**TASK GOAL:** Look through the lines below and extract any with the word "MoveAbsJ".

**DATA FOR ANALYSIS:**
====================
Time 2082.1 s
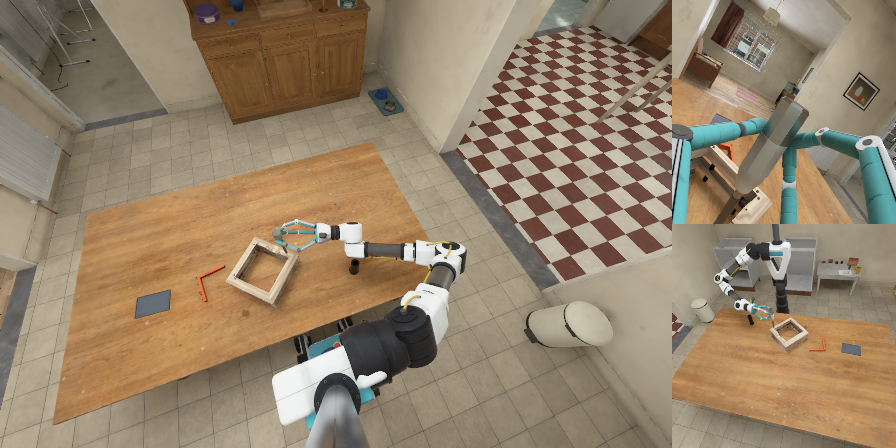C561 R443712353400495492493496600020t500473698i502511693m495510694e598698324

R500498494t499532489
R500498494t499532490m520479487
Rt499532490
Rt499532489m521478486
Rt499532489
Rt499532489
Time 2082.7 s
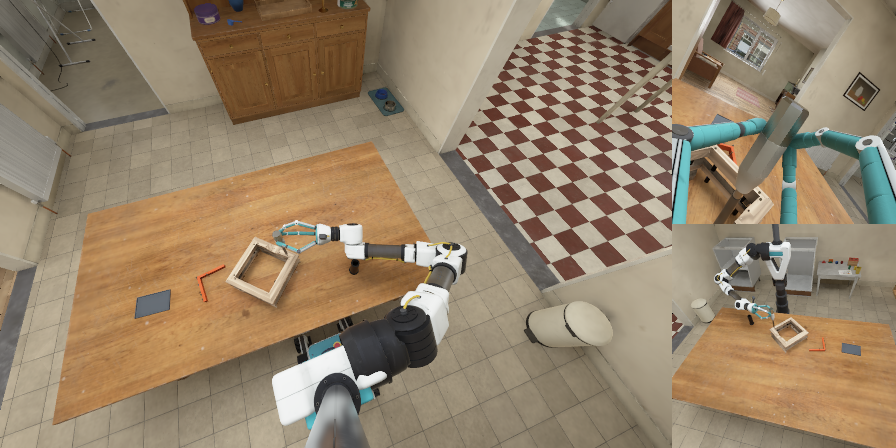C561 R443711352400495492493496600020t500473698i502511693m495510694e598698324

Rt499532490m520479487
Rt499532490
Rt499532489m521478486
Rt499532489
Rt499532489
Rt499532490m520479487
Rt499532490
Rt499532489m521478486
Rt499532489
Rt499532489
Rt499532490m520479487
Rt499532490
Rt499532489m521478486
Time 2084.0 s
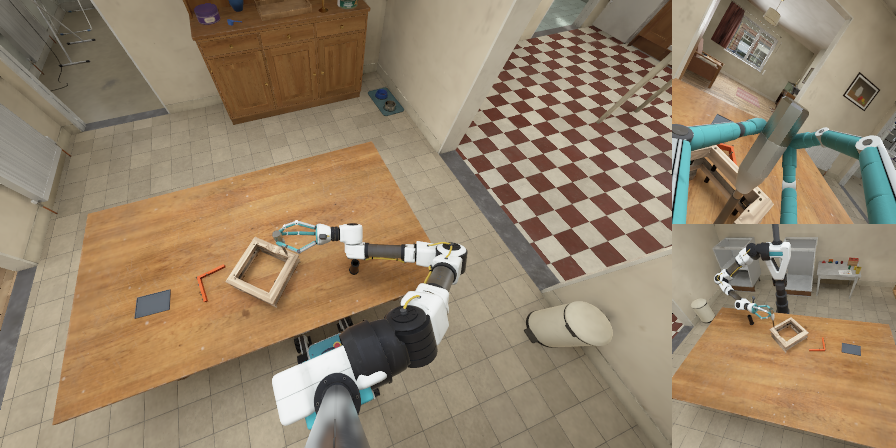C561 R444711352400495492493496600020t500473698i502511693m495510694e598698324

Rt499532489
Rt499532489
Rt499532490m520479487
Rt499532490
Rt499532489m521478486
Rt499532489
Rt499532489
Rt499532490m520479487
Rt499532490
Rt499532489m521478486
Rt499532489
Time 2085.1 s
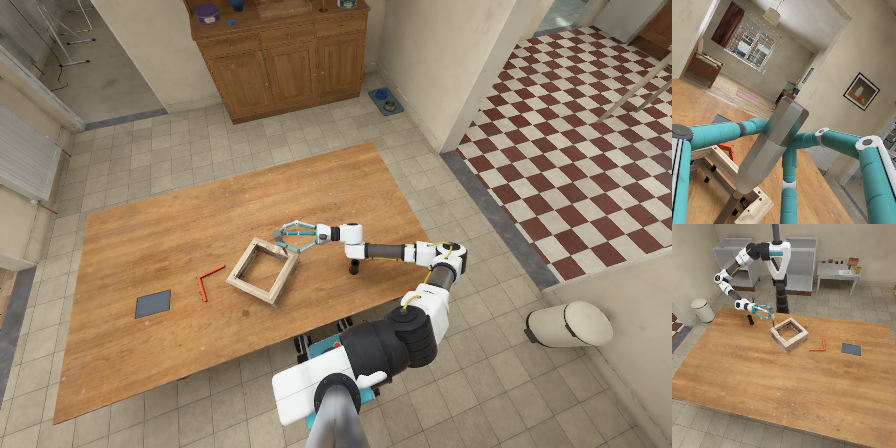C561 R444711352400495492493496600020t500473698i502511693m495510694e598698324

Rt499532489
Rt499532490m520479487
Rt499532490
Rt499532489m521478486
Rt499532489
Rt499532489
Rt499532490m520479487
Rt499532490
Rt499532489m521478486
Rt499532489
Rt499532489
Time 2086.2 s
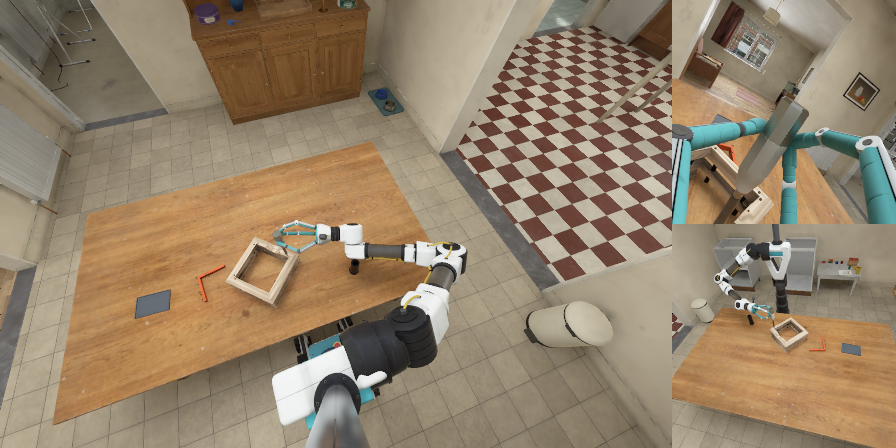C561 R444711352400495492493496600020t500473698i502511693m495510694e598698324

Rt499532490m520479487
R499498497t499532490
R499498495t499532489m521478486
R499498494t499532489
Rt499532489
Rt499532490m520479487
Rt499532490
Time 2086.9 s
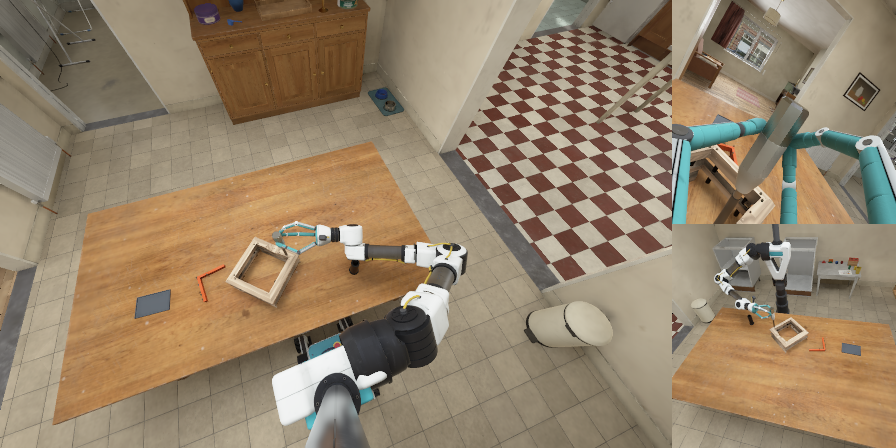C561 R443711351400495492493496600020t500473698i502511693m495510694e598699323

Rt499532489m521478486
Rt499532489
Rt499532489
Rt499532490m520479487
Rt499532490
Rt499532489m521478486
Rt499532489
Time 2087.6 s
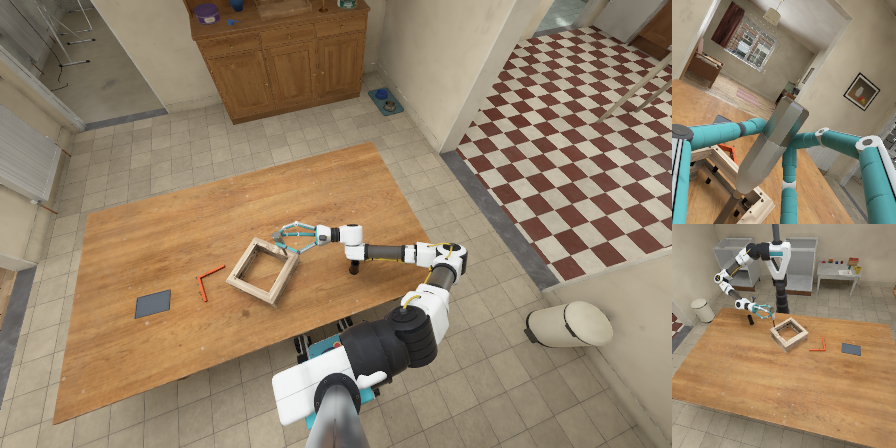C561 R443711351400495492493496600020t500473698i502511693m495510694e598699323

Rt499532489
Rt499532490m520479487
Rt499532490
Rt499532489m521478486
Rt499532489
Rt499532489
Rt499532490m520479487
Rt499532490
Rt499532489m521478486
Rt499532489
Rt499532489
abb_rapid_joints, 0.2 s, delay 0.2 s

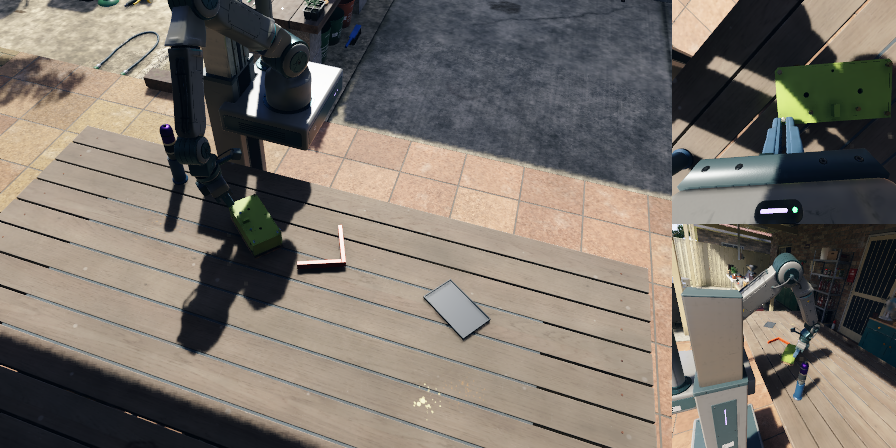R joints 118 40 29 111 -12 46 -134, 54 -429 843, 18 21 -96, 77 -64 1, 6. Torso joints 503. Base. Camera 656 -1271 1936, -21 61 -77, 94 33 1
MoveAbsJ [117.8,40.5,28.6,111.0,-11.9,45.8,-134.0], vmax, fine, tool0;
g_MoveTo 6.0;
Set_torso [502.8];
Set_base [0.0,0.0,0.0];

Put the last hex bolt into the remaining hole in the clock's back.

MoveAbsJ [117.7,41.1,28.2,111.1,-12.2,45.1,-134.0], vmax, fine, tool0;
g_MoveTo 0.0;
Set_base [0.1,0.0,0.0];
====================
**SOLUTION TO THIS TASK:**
MoveAbsJ [117.8,40.5,28.6,111.0,-11.9,45.8,-134.0], vmax, fine, tool0;
MoveAbsJ [117.7,41.1,28.2,111.1,-12.2,45.1,-134.0], vmax, fine, tool0;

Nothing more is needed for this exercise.